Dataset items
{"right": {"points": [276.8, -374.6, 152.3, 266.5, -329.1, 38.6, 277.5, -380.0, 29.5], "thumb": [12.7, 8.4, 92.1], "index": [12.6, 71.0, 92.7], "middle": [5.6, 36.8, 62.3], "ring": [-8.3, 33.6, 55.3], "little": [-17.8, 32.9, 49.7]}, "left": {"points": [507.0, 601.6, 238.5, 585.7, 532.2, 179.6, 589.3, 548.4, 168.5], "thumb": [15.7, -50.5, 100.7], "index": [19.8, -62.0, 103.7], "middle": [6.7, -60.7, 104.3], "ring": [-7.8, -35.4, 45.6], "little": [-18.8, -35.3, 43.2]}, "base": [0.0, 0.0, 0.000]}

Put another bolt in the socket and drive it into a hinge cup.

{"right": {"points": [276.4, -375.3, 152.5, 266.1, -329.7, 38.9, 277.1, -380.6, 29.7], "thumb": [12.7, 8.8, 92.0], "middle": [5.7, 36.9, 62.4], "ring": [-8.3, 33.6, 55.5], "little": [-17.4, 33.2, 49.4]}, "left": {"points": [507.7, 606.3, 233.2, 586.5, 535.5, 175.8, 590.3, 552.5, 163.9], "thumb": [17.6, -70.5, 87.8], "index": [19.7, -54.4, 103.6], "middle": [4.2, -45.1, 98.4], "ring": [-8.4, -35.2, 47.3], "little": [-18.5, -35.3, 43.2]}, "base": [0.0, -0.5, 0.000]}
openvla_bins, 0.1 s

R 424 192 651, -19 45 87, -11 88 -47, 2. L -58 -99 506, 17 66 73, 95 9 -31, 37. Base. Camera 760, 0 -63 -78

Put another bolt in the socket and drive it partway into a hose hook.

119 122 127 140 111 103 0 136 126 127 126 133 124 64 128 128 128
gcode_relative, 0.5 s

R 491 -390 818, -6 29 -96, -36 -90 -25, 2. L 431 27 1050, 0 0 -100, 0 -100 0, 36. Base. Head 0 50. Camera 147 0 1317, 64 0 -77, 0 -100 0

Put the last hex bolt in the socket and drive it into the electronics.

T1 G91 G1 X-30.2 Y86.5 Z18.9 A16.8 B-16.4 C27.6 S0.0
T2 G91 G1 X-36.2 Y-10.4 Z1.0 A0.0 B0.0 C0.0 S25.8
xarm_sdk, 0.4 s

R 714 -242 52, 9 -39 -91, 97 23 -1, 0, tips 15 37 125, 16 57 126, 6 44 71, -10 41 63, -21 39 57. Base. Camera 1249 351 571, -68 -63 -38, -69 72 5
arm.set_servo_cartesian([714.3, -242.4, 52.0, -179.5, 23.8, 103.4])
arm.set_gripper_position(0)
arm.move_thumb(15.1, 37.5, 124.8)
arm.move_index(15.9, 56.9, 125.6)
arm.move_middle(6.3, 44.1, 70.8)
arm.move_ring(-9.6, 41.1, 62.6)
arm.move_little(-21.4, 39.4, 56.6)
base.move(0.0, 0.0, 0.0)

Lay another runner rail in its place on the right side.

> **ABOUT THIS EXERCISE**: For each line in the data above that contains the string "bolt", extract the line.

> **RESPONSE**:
Put another bolt in the socket and drive it into a hinge cup.
Put another bolt in the socket and drive it partway into a hose hook.
Put the last hex bolt in the socket and drive it into the electronics.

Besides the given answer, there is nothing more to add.